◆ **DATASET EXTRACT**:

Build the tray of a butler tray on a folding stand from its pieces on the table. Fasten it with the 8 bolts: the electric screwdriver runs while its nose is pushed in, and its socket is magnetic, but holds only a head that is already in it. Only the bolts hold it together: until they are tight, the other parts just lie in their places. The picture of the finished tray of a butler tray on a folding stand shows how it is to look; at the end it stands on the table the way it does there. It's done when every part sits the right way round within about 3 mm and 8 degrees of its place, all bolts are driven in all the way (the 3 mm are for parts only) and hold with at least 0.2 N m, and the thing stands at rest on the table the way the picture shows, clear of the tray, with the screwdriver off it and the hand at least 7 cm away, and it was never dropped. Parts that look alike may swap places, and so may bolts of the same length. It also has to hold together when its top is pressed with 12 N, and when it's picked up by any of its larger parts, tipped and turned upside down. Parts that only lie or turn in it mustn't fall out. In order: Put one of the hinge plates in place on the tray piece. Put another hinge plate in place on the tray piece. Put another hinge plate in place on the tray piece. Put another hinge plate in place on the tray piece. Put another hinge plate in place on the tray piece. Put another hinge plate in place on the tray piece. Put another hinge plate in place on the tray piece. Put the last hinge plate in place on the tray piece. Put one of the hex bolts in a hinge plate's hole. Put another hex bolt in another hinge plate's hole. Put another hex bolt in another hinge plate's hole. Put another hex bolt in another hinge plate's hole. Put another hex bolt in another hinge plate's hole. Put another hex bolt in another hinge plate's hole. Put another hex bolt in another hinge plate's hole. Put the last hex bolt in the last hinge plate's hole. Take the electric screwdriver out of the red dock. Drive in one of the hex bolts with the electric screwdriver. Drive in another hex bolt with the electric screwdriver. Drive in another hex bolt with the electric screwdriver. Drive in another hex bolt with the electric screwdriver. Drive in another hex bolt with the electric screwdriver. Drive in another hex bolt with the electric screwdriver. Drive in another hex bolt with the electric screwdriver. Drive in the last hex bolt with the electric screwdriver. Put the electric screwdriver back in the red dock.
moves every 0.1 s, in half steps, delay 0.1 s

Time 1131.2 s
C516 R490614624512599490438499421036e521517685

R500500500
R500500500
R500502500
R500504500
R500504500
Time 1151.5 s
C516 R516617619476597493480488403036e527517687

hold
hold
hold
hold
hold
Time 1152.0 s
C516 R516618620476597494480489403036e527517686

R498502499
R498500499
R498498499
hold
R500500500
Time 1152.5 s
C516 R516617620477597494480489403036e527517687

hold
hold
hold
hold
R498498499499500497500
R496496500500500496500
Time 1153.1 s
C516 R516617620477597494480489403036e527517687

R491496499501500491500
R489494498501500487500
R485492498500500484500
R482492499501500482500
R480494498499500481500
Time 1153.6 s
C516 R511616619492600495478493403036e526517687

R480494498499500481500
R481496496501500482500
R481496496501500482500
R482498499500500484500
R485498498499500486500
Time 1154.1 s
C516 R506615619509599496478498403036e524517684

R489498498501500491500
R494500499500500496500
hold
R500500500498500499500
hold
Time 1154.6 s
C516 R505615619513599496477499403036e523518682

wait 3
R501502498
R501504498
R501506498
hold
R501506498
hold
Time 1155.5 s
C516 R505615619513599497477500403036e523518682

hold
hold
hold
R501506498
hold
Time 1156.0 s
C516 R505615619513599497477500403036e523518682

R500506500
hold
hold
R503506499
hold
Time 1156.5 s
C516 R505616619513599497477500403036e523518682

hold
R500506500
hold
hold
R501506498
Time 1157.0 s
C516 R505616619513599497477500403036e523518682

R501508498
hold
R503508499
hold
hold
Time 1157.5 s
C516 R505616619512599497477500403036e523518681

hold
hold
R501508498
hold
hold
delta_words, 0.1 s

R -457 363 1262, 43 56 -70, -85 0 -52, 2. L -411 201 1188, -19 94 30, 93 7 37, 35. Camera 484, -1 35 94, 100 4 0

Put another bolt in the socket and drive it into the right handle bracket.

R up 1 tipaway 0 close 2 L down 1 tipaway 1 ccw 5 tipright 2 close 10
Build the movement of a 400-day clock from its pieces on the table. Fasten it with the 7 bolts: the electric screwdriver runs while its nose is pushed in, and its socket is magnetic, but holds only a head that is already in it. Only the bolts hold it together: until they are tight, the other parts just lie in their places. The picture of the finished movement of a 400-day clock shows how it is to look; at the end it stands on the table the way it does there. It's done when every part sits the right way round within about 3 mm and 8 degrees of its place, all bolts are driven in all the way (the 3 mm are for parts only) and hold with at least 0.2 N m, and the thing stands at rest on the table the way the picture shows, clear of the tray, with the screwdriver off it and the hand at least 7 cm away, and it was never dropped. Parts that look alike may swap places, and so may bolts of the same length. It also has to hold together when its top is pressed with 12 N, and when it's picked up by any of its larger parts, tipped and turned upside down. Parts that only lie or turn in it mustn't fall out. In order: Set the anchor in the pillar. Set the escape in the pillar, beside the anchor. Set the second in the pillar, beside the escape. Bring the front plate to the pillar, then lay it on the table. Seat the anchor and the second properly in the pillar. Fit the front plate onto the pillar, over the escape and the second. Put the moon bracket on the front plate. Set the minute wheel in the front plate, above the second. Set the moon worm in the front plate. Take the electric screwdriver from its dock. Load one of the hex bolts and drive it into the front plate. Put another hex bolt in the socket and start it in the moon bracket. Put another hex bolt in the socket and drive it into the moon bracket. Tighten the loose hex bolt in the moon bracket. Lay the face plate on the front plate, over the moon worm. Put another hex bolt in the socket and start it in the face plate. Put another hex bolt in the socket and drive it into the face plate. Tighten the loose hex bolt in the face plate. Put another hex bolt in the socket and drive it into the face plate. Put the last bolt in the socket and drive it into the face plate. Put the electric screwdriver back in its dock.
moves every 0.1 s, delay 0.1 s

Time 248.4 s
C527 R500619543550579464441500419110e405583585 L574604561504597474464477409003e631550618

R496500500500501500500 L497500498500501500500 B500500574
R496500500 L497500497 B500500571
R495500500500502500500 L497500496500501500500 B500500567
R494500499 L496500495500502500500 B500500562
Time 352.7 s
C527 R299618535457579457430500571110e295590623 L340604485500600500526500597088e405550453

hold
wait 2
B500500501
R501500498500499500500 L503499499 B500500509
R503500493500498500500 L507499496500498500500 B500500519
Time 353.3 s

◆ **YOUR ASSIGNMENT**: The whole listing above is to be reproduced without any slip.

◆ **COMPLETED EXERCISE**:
Build the tray of a butler tray on a folding stand from its pieces on the table. Fasten it with the 8 bolts: the electric screwdriver runs while its nose is pushed in, and its socket is magnetic, but holds only a head that is already in it. Only the bolts hold it together: until they are tight, the other parts just lie in their places. The picture of the finished tray of a butler tray on a folding stand shows how it is to look; at the end it stands on the table the way it does there. It's done when every part sits the right way round within about 3 mm and 8 degrees of its place, all bolts are driven in all the way (the 3 mm are for parts only) and hold with at least 0.2 N m, and the thing stands at rest on the table the way the picture shows, clear of the tray, with the screwdriver off it and the hand at least 7 cm away, and it was never dropped. Parts that look alike may swap places, and so may bolts of the same length. It also has to hold together when its top is pressed with 12 N, and when it's picked up by any of its larger parts, tipped and turned upside down. Parts that only lie or turn in it mustn't fall out. In order: Put one of the hinge plates in place on the tray piece. Put another hinge plate in place on the tray piece. Put another hinge plate in place on the tray piece. Put another hinge plate in place on the tray piece. Put another hinge plate in place on the tray piece. Put another hinge plate in place on the tray piece. Put another hinge plate in place on the tray piece. Put the last hinge plate in place on the tray piece. Put one of the hex bolts in a hinge plate's hole. Put another hex bolt in another hinge plate's hole. Put another hex bolt in another hinge plate's hole. Put another hex bolt in another hinge plate's hole. Put another hex bolt in another hinge plate's hole. Put another hex bolt in another hinge plate's hole. Put another hex bolt in another hinge plate's hole. Put the last hex bolt in the last hinge plate's hole. Take the electric screwdriver out of the red dock. Drive in one of the hex bolts with the electric screwdriver. Drive in another hex bolt with the electric screwdriver. Drive in another hex bolt with the electric screwdriver. Drive in another hex bolt with the electric screwdriver. Drive in another hex bolt with the electric screwdriver. Drive in another hex bolt with the electric screwdriver. Drive in another hex bolt with the electric screwdriver. Drive in the last hex bolt with the electric screwdriver. Put the electric screwdriver back in the red dock.
moves every 0.1 s, in half steps, delay 0.1 s

Time 1131.2 s
C516 R490614624512599490438499421036e521517685

R500500500
R500500500
R500502500
R500504500
R500504500
Time 1151.5 s
C516 R516617619476597493480488403036e527517687

hold
hold
hold
hold
hold
Time 1152.0 s
C516 R516618620476597494480489403036e527517686

R498502499
R498500499
R498498499
hold
R500500500
Time 1152.5 s
C516 R516617620477597494480489403036e527517687

hold
hold
hold
hold
R498498499499500497500
R496496500500500496500
Time 1153.1 s
C516 R516617620477597494480489403036e527517687

R491496499501500491500
R489494498501500487500
R485492498500500484500
R482492499501500482500
R480494498499500481500
Time 1153.6 s
C516 R511616619492600495478493403036e526517687

R480494498499500481500
R481496496501500482500
R481496496501500482500
R482498499500500484500
R485498498499500486500
Time 1154.1 s
C516 R506615619509599496478498403036e524517684

R489498498501500491500
R494500499500500496500
hold
R500500500498500499500
hold
Time 1154.6 s
C516 R505615619513599496477499403036e523518682

wait 3
R501502498
R501504498
R501506498
hold
R501506498
hold
Time 1155.5 s
C516 R505615619513599497477500403036e523518682

hold
hold
hold
R501506498
hold
Time 1156.0 s
C516 R505615619513599497477500403036e523518682

R500506500
hold
hold
R503506499
hold
Time 1156.5 s
C516 R505616619513599497477500403036e523518682

hold
R500506500
hold
hold
R501506498
Time 1157.0 s
C516 R505616619513599497477500403036e523518682

R501508498
hold
R503508499
hold
hold
Time 1157.5 s
C516 R505616619512599497477500403036e523518681

hold
hold
R501508498
hold
hold
delta_words, 0.1 s

R -457 363 1262, 43 56 -70, -85 0 -52, 2. L -411 201 1188, -19 94 30, 93 7 37, 35. Camera 484, -1 35 94, 100 4 0

Put another bolt in the socket and drive it into the right handle bracket.

R up 1 tipaway 0 close 2 L down 1 tipaway 1 ccw 5 tipright 2 close 10
Build the movement of a 400-day clock from its pieces on the table. Fasten it with the 7 bolts: the electric screwdriver runs while its nose is pushed in, and its socket is magnetic, but holds only a head that is already in it. Only the bolts hold it together: until they are tight, the other parts just lie in their places. The picture of the finished movement of a 400-day clock shows how it is to look; at the end it stands on the table the way it does there. It's done when every part sits the right way round within about 3 mm and 8 degrees of its place, all bolts are driven in all the way (the 3 mm are for parts only) and hold with at least 0.2 N m, and the thing stands at rest on the table the way the picture shows, clear of the tray, with the screwdriver off it and the hand at least 7 cm away, and it was never dropped. Parts that look alike may swap places, and so may bolts of the same length. It also has to hold together when its top is pressed with 12 N, and when it's picked up by any of its larger parts, tipped and turned upside down. Parts that only lie or turn in it mustn't fall out. In order: Set the anchor in the pillar. Set the escape in the pillar, beside the anchor. Set the second in the pillar, beside the escape. Bring the front plate to the pillar, then lay it on the table. Seat the anchor and the second properly in the pillar. Fit the front plate onto the pillar, over the escape and the second. Put the moon bracket on the front plate. Set the minute wheel in the front plate, above the second. Set the moon worm in the front plate. Take the electric screwdriver from its dock. Load one of the hex bolts and drive it into the front plate. Put another hex bolt in the socket and start it in the moon bracket. Put another hex bolt in the socket and drive it into the moon bracket. Tighten the loose hex bolt in the moon bracket. Lay the face plate on the front plate, over the moon worm. Put another hex bolt in the socket and start it in the face plate. Put another hex bolt in the socket and drive it into the face plate. Tighten the loose hex bolt in the face plate. Put another hex bolt in the socket and drive it into the face plate. Put the last bolt in the socket and drive it into the face plate. Put the electric screwdriver back in its dock.
moves every 0.1 s, delay 0.1 s

Time 248.4 s
C527 R500619543550579464441500419110e405583585 L574604561504597474464477409003e631550618

R496500500500501500500 L497500498500501500500 B500500574
R496500500 L497500497 B500500571
R495500500500502500500 L497500496500501500500 B500500567
R494500499 L496500495500502500500 B500500562
Time 352.7 s
C527 R299618535457579457430500571110e295590623 L340604485500600500526500597088e405550453

hold
wait 2
B500500501
R501500498500499500500 L503499499 B500500509
R503500493500498500500 L507499496500498500500 B500500519
Time 353.3 s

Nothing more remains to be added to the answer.